Optical flow estimation using channel attention mechanism and dilated convolutional neural networks
Introduction
Optical flow estimation is a classical computer vision problem that is concerned with estimating pixel-level motion fields from two adjacent images. Traditional methods [1], [2], [3], [4], [5] usually build an energy function using prior knowledge, such as brightness constancy and spatial smoothness assumptions. We can regard these methods as knowledge-driven methods. In these works, optical flow can be estimated by minimizing the pre-defined energy function. However, knowledge-driven approaches only use prior constraints to capture the relationship between images and flow. Moreover, these methods cannot learn weights from large amount of data and most of them are time consuming for real applications.
Recently, convolutional neural networks have made rapid progress in many computer vision tasks, such as image classification [6], object recognition [7], semantic segmentation [8], depth estimation [9], and person re-identification [10]. Learning optical flow based on convolutional neural networks is first proposed by Dosovitskiy et al. [11], which designs a novel network named FlowNet based on encoder-decoder architecture. Simultaneously, a synthetic dataset named FlyingChairs is published for training and test. Based on [11], Ilg et al. further design a larger network named FlowNet2.0 [12], which connects several sub-networks and uses warping operation between each sub-network for iterative refinement. Additionally, the FlowNet2.0 uses FlyingThings3D dataset published in [13] to fine-tune each sub-network. Although the FlowNet2.0 achieves high accuracy on several benchmarks, the training process is very complicated and memory consuming. Moreover, the model size of [12] is about 5 times bigger than [11]. Another approach, SpyNet [14] combines spatial pyramid network with optical flow estimation, which transforms the second image to the first image using the upsampled flow and calculates the incremental flow at different levels. Compared to [11], [12], [14] achieves fewer parameters and is faster. However, [14] cannot compete with [12] in accuracy and the EPE is lower than [11] slightly.

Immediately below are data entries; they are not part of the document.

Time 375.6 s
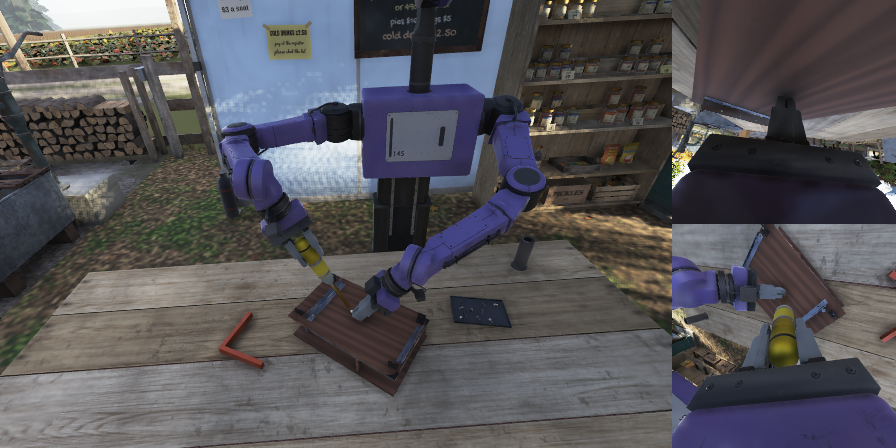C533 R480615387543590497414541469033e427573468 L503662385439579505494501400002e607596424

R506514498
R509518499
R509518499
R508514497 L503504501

Existing networks treat each channel-wise feature equally, lacking the ability to distinguish the importance of channel-wise features, and impeding the representational ability of networks. Moreover, current approaches usually use strided convolution and deconvolutional layer to reduce or enlarge the size of features, which results in the loss of spatial information and further limits the dense estimation task.

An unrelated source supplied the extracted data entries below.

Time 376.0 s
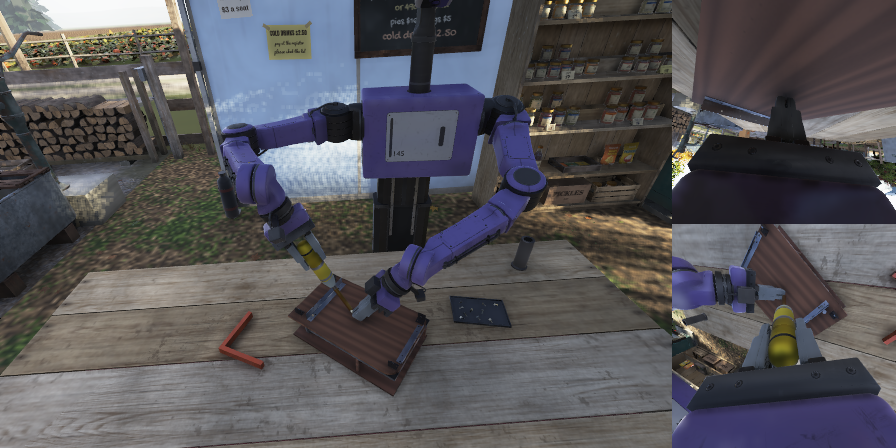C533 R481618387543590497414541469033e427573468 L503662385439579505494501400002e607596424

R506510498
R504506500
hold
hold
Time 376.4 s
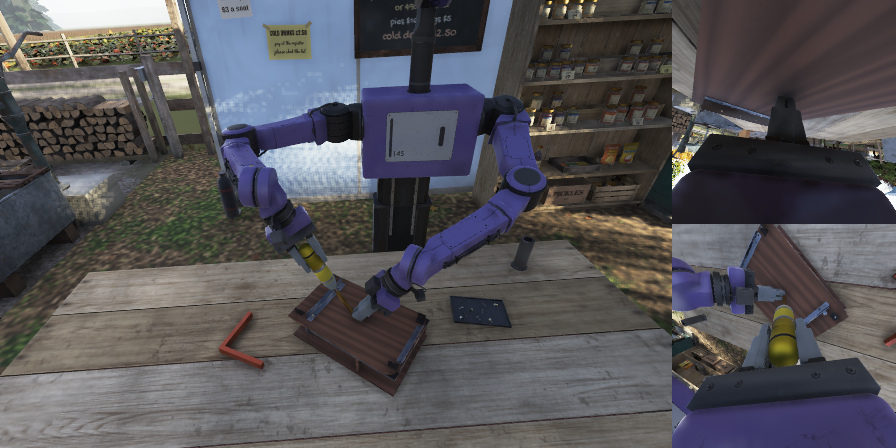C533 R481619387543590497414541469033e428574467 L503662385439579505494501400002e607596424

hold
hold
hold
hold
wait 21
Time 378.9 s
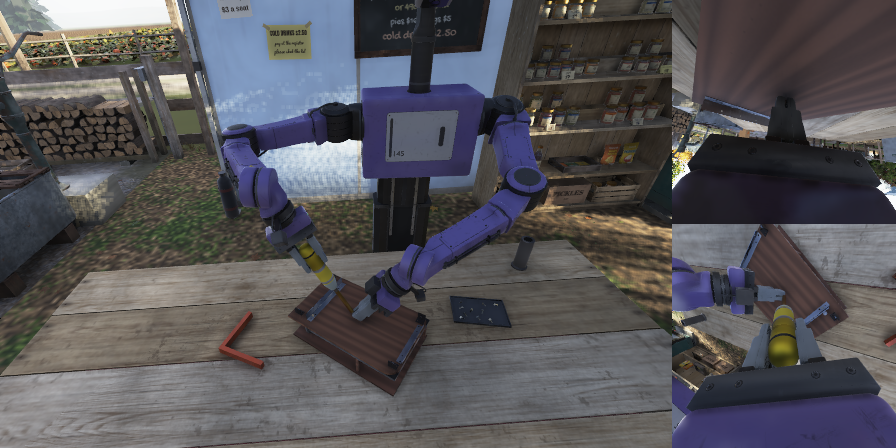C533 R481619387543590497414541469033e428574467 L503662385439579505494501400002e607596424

To address the problem of feature recalibration, we introduce channel attention unit and dilated convolution into network for optical flow estimation. Most recent work [15] introduces a channel-wise attention network for image classification, which can recalibrate channel-wise feature responses by explicitly modelling interdependencies between channels. In our network, we adopt channel attention module to adaptively learn more useful channel-wise features. In order to solve the problem of spatial information loss and the limitation of perception field, we introduce dilated convolution into our network. The dilated convolution is widely used in pixel-level tasks, such as semantic segmentation and image super-resolution. In these works, the dilated convolution is employed to keep the resolution of features. The dilated convolution has two advantages. (1) It can enlarge the receptive fields of convolutional kernel. (2) The resolution of feature map can be kept without using large computational source. Due to the mentioned advantages, we employ the dilated convolution in our network for producing more sharper flow fields.

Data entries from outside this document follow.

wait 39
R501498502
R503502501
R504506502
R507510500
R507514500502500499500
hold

In this paper, we propose a novel network for optical flow estimation, which introduces channel attention mechanism and dilated convolution into learning optical flow. Our contributions are summarized as follows:
- 1.
To adaptively make the network focus on more informative features and learn more useful channel-wise features, we exploit the interdependencies among feature channels and embed channel attention unit into our network, which can enhance the representational ability of deep convolutional neural network. To the best of our knowledge, we are the first to combine channel attention mechanism with learning optical flow.
- 2.
In order to enlarge the receptive field without increasing filter size and exploit more spatial information in an efficient way, we introduce the dilated convolution into our network, which has been proven to be effective for optical flow estimation in our early work [16]. In this paper, we further design a cascade attention and dilated convolution module to improve the accuracy of flow estimation effectively.
In addition, we employ prior multi-constraint loss proposed in our previous work [17] to further improve the accuracy, which combines the supervised term with prior constraints used in knowledge-driven methods.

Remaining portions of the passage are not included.